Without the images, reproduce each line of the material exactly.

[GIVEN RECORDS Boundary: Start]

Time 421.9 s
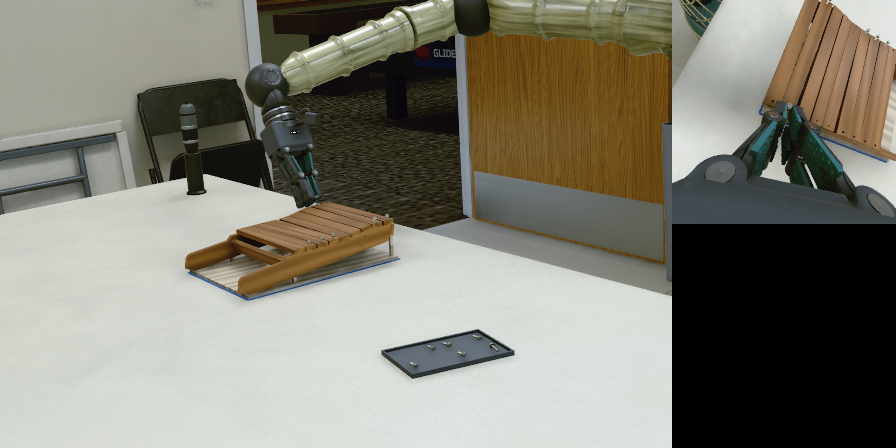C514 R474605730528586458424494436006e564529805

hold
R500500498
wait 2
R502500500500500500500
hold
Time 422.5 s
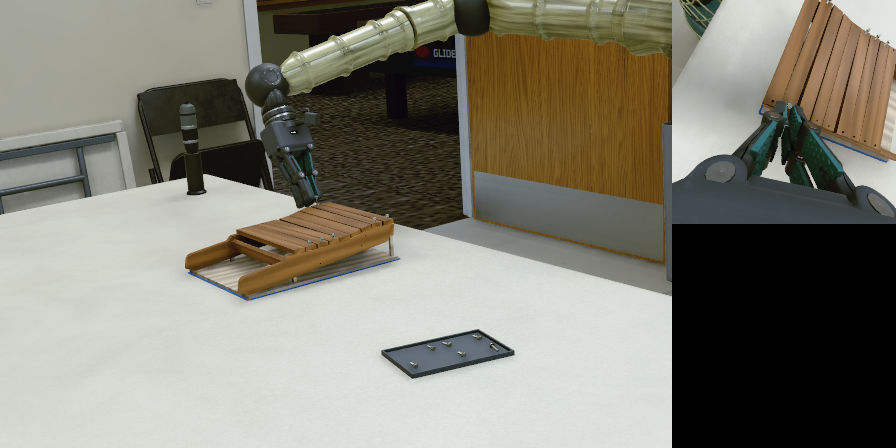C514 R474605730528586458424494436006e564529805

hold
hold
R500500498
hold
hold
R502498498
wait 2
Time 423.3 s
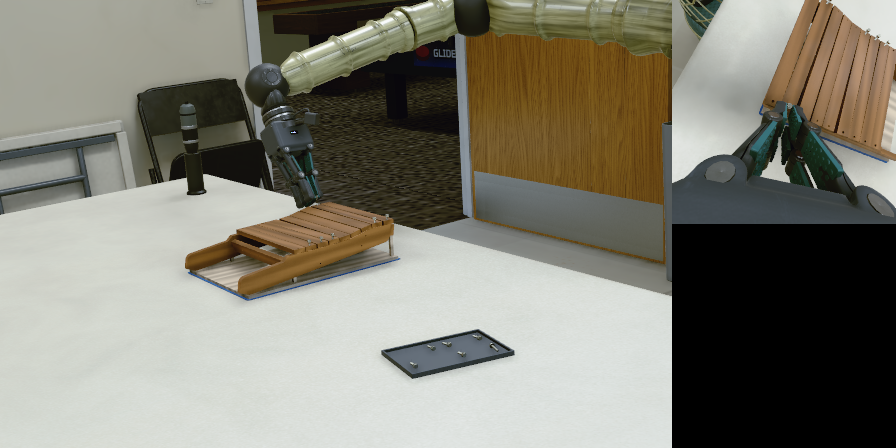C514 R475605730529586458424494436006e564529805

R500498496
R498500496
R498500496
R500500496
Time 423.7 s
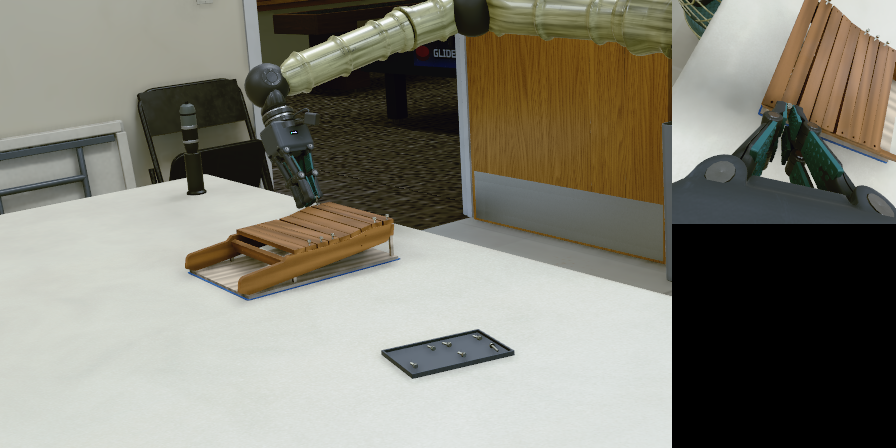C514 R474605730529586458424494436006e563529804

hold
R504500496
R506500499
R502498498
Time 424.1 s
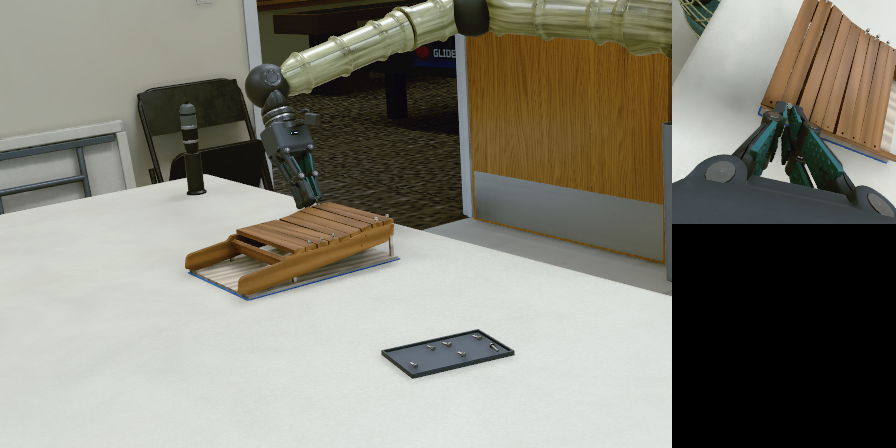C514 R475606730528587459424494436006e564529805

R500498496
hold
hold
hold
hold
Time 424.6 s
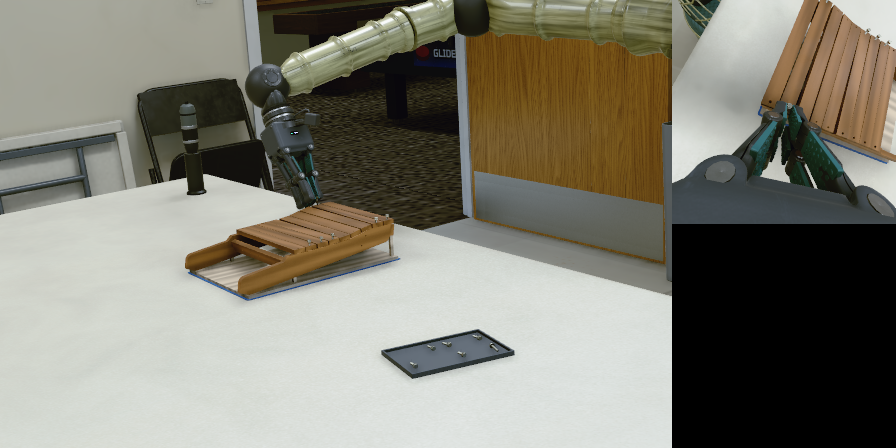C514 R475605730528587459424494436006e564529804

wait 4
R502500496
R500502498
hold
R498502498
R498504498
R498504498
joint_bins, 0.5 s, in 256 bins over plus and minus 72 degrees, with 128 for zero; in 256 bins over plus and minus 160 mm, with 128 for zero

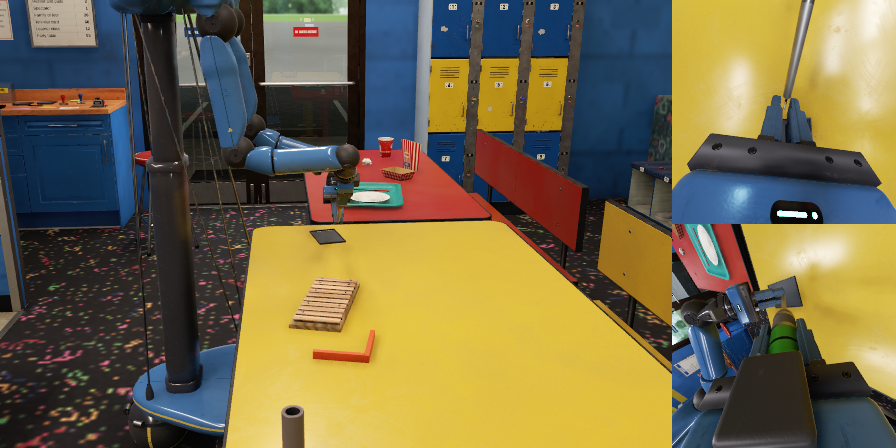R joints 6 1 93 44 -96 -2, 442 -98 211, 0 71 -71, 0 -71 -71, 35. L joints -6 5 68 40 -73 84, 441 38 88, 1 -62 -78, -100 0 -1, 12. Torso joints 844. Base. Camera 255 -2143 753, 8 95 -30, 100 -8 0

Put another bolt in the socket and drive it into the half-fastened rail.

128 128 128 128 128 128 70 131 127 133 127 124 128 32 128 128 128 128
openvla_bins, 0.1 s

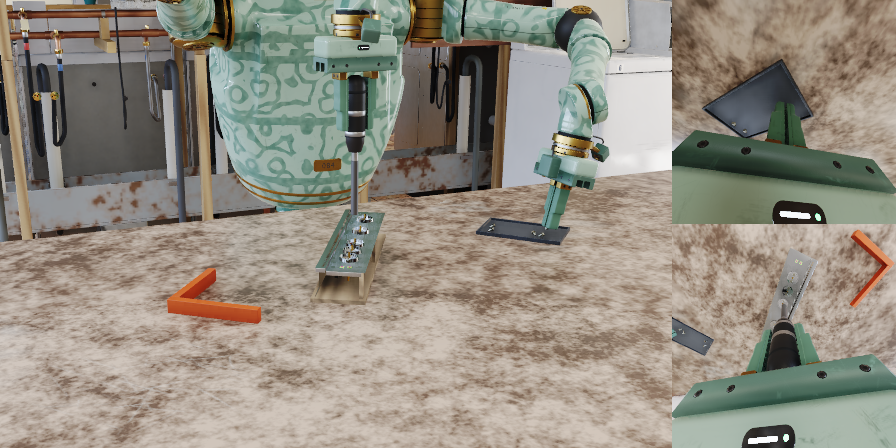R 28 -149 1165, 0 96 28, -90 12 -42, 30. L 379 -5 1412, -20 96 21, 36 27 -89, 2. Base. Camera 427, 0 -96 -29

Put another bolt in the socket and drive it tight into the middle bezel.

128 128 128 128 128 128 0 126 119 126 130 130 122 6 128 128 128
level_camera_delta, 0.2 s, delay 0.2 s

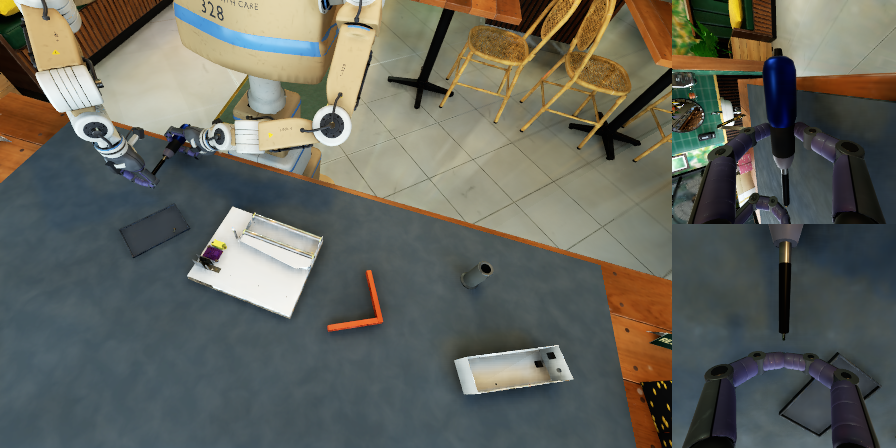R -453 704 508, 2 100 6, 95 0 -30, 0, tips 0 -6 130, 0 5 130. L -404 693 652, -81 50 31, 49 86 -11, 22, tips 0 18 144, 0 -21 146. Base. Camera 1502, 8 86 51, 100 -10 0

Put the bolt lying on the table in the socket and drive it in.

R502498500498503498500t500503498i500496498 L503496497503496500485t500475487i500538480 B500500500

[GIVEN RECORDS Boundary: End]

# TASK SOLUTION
Time 421.9 s
C514 R474605730528586458424494436006e564529805

hold
R500500498
wait 2
R502500500500500500500
hold
Time 422.5 s
C514 R474605730528586458424494436006e564529805

hold
hold
R500500498
hold
hold
R502498498
wait 2
Time 423.3 s
C514 R475605730529586458424494436006e564529805

R500498496
R498500496
R498500496
R500500496
Time 423.7 s
C514 R474605730529586458424494436006e563529804

hold
R504500496
R506500499
R502498498
Time 424.1 s
C514 R475606730528587459424494436006e564529805

R500498496
hold
hold
hold
hold
Time 424.6 s
C514 R475605730528587459424494436006e564529804

wait 4
R502500496
R500502498
hold
R498502498
R498504498
R498504498
joint_bins, 0.5 s, in 256 bins over plus and minus 72 degrees, with 128 for zero; in 256 bins over plus and minus 160 mm, with 128 for zero

R joints 6 1 93 44 -96 -2, 442 -98 211, 0 71 -71, 0 -71 -71, 35. L joints -6 5 68 40 -73 84, 441 38 88, 1 -62 -78, -100 0 -1, 12. Torso joints 844. Base. Camera 255 -2143 753, 8 95 -30, 100 -8 0

Put another bolt in the socket and drive it into the half-fastened rail.

128 128 128 128 128 128 70 131 127 133 127 124 128 32 128 128 128 128
openvla_bins, 0.1 s

R 28 -149 1165, 0 96 28, -90 12 -42, 30. L 379 -5 1412, -20 96 21, 36 27 -89, 2. Base. Camera 427, 0 -96 -29

Put another bolt in the socket and drive it tight into the middle bezel.

128 128 128 128 128 128 0 126 119 126 130 130 122 6 128 128 128
level_camera_delta, 0.2 s, delay 0.2 s

R -453 704 508, 2 100 6, 95 0 -30, 0, tips 0 -6 130, 0 5 130. L -404 693 652, -81 50 31, 49 86 -11, 22, tips 0 18 144, 0 -21 146. Base. Camera 1502, 8 86 51, 100 -10 0

Put the bolt lying on the table in the socket and drive it in.

R502498500498503498500t500503498i500496498 L503496497503496500485t500475487i500538480 B500500500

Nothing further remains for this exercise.